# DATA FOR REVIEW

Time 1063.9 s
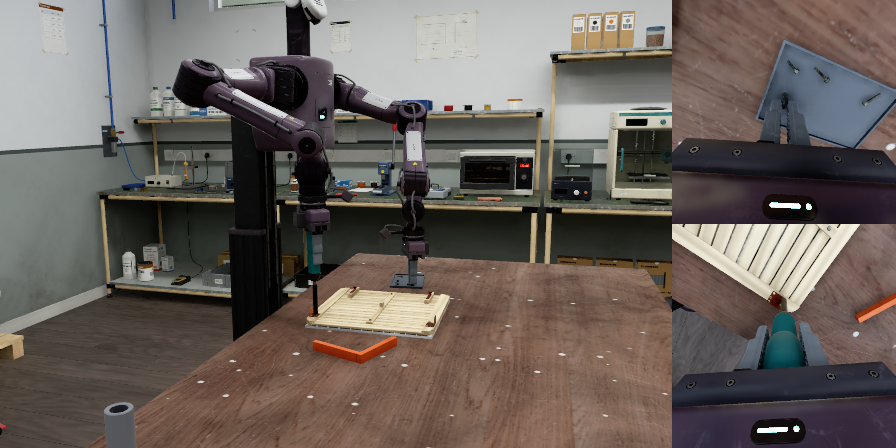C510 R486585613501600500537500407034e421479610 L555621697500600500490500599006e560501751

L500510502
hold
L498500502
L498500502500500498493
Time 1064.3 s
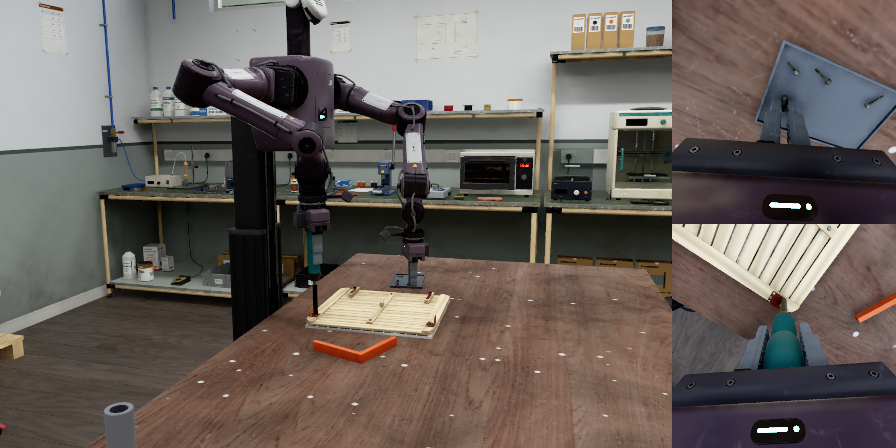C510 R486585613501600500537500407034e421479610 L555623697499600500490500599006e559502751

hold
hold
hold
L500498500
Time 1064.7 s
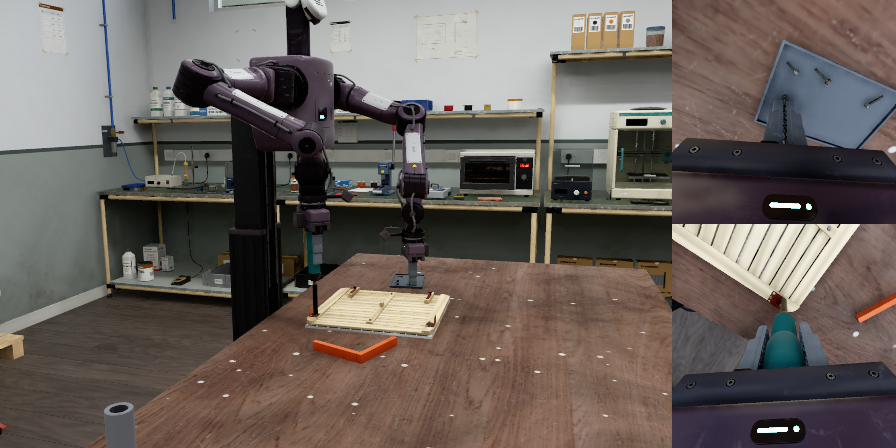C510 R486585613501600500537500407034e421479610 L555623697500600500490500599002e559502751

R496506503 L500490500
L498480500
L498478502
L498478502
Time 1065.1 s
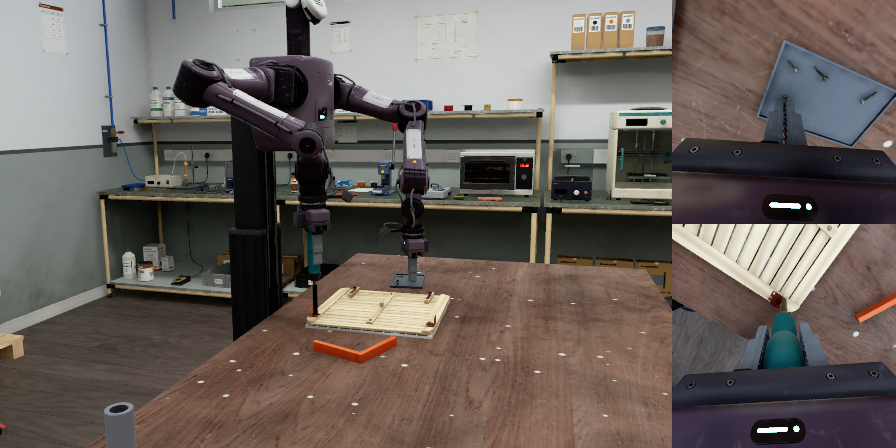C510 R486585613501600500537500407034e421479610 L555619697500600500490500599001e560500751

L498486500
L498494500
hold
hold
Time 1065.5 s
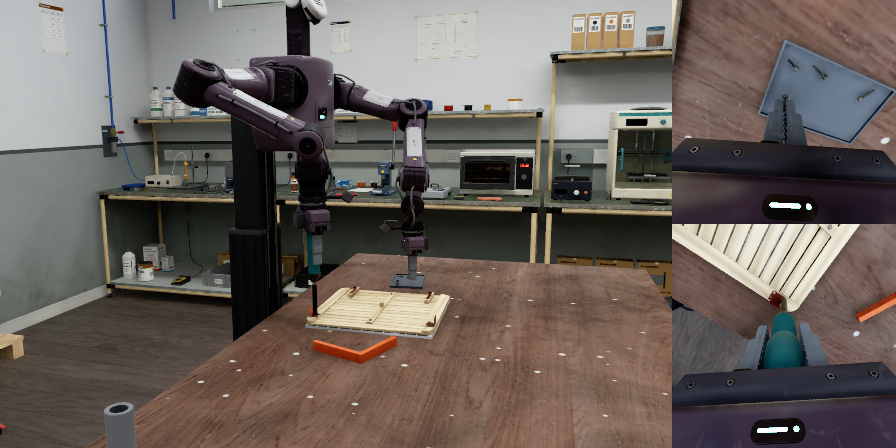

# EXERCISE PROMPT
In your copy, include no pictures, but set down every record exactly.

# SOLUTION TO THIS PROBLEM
Time 1063.9 s
C510 R486585613501600500537500407034e421479610 L555621697500600500490500599006e560501751

L500510502
hold
L498500502
L498500502500500498493
Time 1064.3 s
C510 R486585613501600500537500407034e421479610 L555623697499600500490500599006e559502751

hold
hold
hold
L500498500
Time 1064.7 s
C510 R486585613501600500537500407034e421479610 L555623697500600500490500599002e559502751

R496506503 L500490500
L498480500
L498478502
L498478502
Time 1065.1 s
C510 R486585613501600500537500407034e421479610 L555619697500600500490500599001e560500751

L498486500
L498494500
hold
hold
Time 1065.5 s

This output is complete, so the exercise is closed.